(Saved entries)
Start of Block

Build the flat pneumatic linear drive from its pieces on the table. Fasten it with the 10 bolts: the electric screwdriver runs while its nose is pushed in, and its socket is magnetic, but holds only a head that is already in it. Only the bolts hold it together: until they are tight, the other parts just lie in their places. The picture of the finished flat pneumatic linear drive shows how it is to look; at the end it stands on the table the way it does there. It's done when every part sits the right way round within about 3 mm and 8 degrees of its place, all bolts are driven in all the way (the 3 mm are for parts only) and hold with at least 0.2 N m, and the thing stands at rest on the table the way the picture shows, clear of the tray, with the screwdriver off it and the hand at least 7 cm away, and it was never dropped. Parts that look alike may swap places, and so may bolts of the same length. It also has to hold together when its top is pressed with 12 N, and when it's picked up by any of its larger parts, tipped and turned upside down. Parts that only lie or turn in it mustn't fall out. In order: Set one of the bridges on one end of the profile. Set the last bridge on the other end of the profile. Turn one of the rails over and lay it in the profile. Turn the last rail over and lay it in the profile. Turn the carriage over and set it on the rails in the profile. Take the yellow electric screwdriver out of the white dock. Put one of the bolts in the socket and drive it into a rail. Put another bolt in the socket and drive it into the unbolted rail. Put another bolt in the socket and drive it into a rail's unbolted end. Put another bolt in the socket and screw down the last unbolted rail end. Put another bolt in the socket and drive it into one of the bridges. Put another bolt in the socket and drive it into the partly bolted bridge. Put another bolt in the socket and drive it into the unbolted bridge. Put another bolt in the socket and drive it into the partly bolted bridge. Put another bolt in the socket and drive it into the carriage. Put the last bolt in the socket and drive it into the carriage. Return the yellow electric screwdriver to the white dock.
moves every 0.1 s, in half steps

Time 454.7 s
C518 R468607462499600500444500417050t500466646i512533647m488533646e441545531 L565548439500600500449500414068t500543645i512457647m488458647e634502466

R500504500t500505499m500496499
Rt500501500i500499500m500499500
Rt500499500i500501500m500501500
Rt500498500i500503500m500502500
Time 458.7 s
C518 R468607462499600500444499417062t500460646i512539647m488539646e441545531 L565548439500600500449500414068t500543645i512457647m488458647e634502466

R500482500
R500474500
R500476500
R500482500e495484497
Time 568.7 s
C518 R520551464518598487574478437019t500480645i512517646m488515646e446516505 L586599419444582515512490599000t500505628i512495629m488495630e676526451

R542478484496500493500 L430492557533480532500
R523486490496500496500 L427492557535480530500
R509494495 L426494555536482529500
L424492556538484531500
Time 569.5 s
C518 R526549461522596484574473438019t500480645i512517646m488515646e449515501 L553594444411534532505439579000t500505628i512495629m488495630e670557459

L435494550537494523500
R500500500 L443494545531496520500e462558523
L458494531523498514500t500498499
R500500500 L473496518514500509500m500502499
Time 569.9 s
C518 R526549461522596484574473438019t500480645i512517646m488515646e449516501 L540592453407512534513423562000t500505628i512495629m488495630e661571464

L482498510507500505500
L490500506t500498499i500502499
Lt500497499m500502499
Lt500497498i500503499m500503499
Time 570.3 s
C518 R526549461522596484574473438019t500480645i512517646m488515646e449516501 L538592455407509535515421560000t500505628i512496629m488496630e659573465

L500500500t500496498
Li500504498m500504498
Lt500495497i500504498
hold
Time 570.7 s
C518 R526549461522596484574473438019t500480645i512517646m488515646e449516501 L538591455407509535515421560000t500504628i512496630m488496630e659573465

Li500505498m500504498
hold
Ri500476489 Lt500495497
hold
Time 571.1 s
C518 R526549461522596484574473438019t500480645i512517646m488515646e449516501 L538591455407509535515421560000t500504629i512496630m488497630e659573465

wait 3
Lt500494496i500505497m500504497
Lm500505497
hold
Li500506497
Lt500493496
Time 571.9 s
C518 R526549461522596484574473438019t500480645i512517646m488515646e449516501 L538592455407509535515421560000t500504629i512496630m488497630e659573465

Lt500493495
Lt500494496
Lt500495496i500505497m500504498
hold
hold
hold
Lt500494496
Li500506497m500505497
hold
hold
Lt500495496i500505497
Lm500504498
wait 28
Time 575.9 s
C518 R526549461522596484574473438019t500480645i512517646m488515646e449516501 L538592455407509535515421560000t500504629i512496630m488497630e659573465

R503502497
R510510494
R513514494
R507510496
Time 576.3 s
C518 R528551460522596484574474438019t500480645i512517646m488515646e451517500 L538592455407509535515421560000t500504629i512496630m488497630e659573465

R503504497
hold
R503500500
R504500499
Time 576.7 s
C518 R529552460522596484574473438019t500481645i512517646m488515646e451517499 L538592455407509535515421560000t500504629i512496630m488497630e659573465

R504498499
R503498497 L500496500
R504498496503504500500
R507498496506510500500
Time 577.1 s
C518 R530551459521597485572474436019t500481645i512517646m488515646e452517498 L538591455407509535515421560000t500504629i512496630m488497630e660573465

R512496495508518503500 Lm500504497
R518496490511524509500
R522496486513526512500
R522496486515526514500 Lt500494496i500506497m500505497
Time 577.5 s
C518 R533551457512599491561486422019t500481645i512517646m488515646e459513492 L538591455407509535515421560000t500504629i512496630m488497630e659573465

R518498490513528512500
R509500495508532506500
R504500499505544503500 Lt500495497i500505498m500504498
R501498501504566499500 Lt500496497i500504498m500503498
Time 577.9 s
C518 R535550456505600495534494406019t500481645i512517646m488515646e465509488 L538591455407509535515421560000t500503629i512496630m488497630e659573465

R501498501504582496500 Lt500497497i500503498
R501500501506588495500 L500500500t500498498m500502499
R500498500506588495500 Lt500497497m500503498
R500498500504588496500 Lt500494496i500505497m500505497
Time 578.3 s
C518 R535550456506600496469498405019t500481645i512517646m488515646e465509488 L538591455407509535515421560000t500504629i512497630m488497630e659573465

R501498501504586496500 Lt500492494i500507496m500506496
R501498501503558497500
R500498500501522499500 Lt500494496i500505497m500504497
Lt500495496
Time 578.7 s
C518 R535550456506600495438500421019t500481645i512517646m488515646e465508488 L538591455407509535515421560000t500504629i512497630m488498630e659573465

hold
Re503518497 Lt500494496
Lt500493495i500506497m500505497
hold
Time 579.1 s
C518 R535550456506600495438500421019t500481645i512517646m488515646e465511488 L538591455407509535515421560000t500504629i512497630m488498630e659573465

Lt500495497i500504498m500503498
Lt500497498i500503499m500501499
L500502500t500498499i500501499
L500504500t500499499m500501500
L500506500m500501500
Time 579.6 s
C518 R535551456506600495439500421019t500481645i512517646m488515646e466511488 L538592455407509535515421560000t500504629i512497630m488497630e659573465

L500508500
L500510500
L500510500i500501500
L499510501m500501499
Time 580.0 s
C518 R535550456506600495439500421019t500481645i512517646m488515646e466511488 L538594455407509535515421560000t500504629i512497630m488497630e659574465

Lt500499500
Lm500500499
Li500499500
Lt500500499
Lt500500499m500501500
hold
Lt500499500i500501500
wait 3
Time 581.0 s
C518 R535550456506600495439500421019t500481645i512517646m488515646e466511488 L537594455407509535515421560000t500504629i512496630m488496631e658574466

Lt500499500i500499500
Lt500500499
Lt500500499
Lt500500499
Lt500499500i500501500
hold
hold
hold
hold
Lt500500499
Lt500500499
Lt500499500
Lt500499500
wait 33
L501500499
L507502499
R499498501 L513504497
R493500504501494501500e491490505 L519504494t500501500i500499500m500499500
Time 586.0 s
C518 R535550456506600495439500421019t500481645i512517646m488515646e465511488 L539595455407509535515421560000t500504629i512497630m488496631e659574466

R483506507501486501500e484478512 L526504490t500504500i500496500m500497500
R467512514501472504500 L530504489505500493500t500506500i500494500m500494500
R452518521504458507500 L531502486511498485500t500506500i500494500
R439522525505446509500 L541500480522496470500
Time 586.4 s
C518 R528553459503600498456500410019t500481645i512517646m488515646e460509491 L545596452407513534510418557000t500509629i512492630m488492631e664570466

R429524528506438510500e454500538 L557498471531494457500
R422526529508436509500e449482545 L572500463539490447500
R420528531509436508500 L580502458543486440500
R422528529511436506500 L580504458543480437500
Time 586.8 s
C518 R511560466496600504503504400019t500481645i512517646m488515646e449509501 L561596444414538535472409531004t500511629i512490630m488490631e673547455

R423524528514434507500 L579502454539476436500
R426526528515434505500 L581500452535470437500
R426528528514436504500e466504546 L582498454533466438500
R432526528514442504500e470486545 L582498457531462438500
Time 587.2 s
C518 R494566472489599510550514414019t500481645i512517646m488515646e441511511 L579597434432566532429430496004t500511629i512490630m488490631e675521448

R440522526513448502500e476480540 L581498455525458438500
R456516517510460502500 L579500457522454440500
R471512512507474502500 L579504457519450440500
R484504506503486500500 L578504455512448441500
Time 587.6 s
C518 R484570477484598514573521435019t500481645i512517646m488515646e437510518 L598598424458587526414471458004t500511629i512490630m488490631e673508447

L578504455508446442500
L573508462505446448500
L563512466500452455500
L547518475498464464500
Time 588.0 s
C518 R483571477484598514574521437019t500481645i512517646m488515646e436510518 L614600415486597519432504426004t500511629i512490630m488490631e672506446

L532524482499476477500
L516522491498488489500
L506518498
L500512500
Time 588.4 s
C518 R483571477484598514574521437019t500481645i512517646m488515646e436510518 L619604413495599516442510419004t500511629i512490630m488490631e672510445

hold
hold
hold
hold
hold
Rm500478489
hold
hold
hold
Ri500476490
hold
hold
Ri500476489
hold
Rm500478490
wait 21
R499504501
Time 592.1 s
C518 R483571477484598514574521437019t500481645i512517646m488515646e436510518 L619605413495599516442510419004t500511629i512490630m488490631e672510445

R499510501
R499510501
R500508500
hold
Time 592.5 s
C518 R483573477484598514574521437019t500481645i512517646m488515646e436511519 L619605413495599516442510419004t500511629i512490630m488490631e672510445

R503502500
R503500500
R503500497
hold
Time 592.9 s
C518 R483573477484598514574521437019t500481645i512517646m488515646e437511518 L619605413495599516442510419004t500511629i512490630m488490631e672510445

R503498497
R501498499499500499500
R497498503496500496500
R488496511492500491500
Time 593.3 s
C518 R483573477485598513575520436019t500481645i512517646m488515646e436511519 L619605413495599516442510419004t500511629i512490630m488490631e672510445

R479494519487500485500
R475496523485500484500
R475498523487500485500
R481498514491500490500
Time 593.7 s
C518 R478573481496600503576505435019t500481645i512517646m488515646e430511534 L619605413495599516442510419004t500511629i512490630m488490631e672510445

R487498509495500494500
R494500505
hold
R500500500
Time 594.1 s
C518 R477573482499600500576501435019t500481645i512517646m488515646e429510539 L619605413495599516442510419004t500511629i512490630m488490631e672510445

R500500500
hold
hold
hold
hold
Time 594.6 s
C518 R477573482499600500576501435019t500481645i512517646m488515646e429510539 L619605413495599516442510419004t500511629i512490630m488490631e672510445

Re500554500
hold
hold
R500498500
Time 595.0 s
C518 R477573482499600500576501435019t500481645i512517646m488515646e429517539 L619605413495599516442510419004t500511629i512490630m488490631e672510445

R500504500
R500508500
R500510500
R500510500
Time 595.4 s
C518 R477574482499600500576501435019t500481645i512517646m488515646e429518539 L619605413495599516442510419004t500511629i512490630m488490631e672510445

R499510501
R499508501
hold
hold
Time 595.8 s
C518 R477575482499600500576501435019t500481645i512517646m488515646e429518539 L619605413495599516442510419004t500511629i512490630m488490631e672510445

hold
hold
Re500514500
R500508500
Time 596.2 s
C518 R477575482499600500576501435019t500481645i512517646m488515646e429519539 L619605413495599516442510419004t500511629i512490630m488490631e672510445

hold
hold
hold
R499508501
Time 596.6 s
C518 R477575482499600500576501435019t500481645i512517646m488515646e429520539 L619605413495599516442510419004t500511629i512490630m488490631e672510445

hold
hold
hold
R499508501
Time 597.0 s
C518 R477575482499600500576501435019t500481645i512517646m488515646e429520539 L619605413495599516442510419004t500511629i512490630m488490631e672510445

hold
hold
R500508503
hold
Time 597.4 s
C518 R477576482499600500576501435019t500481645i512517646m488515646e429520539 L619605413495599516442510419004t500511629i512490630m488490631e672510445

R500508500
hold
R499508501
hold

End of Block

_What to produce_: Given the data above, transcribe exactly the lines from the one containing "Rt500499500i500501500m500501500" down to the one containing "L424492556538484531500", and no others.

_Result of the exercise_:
Rt500499500i500501500m500501500
Rt500498500i500503500m500502500
Time 458.7 s
C518 R468607462499600500444499417062t500460646i512539647m488539646e441545531 L565548439500600500449500414068t500543645i512457647m488458647e634502466

R500482500
R500474500
R500476500
R500482500e495484497
Time 568.7 s
C518 R520551464518598487574478437019t500480645i512517646m488515646e446516505 L586599419444582515512490599000t500505628i512495629m488495630e676526451

R542478484496500493500 L430492557533480532500
R523486490496500496500 L427492557535480530500
R509494495 L426494555536482529500
L424492556538484531500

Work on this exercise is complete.